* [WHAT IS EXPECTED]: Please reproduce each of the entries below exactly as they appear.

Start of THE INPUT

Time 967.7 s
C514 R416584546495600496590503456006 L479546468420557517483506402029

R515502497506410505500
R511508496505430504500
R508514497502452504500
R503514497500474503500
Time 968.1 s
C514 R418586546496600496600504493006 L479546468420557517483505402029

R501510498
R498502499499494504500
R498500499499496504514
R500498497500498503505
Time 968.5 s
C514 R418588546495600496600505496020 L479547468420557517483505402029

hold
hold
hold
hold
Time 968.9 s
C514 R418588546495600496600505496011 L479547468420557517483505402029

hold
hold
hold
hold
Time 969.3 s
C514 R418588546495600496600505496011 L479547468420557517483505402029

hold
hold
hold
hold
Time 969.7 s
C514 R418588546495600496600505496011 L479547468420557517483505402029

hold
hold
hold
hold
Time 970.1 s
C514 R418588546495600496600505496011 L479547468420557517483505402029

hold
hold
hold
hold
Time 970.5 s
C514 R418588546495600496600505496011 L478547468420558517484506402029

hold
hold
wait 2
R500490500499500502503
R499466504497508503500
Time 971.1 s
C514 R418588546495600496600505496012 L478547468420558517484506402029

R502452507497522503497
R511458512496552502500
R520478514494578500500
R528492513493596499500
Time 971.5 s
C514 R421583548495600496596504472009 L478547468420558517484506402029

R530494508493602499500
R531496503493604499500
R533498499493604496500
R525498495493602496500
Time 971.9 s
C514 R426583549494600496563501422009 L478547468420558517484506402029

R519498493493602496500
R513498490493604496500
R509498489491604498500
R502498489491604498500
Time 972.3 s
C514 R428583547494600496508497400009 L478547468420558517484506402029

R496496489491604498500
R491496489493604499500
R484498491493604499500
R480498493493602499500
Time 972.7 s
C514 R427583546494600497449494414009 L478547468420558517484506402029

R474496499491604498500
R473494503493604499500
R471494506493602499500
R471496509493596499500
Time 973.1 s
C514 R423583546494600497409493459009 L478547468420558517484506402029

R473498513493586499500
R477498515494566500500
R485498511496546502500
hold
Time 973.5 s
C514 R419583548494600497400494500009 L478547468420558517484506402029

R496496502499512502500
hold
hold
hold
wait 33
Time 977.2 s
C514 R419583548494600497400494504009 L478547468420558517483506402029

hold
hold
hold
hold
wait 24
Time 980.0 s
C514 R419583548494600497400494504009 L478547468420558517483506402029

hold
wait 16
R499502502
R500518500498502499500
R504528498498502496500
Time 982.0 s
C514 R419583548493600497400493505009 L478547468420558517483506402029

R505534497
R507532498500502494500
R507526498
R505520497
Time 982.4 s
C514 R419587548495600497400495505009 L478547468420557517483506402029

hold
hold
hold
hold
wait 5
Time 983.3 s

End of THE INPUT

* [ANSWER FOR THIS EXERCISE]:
Time 967.7 s
C514 R416584546495600496590503456006 L479546468420557517483506402029

R515502497506410505500
R511508496505430504500
R508514497502452504500
R503514497500474503500
Time 968.1 s
C514 R418586546496600496600504493006 L479546468420557517483505402029

R501510498
R498502499499494504500
R498500499499496504514
R500498497500498503505
Time 968.5 s
C514 R418588546495600496600505496020 L479547468420557517483505402029

hold
hold
hold
hold
Time 968.9 s
C514 R418588546495600496600505496011 L479547468420557517483505402029

hold
hold
hold
hold
Time 969.3 s
C514 R418588546495600496600505496011 L479547468420557517483505402029

hold
hold
hold
hold
Time 969.7 s
C514 R418588546495600496600505496011 L479547468420557517483505402029

hold
hold
hold
hold
Time 970.1 s
C514 R418588546495600496600505496011 L479547468420557517483505402029

hold
hold
hold
hold
Time 970.5 s
C514 R418588546495600496600505496011 L478547468420558517484506402029

hold
hold
wait 2
R500490500499500502503
R499466504497508503500
Time 971.1 s
C514 R418588546495600496600505496012 L478547468420558517484506402029

R502452507497522503497
R511458512496552502500
R520478514494578500500
R528492513493596499500
Time 971.5 s
C514 R421583548495600496596504472009 L478547468420558517484506402029

R530494508493602499500
R531496503493604499500
R533498499493604496500
R525498495493602496500
Time 971.9 s
C514 R426583549494600496563501422009 L478547468420558517484506402029

R519498493493602496500
R513498490493604496500
R509498489491604498500
R502498489491604498500
Time 972.3 s
C514 R428583547494600496508497400009 L478547468420558517484506402029

R496496489491604498500
R491496489493604499500
R484498491493604499500
R480498493493602499500
Time 972.7 s
C514 R427583546494600497449494414009 L478547468420558517484506402029

R474496499491604498500
R473494503493604499500
R471494506493602499500
R471496509493596499500
Time 973.1 s
C514 R423583546494600497409493459009 L478547468420558517484506402029

R473498513493586499500
R477498515494566500500
R485498511496546502500
hold
Time 973.5 s
C514 R419583548494600497400494500009 L478547468420558517484506402029

R496496502499512502500
hold
hold
hold
wait 33
Time 977.2 s
C514 R419583548494600497400494504009 L478547468420558517483506402029

hold
hold
hold
hold
wait 24
Time 980.0 s
C514 R419583548494600497400494504009 L478547468420558517483506402029

hold
wait 16
R499502502
R500518500498502499500
R504528498498502496500
Time 982.0 s
C514 R419583548493600497400493505009 L478547468420558517483506402029

R505534497
R507532498500502494500
R507526498
R505520497
Time 982.4 s
C514 R419587548495600497400495505009 L478547468420557517483506402029

hold
hold
hold
hold
wait 5
Time 983.3 s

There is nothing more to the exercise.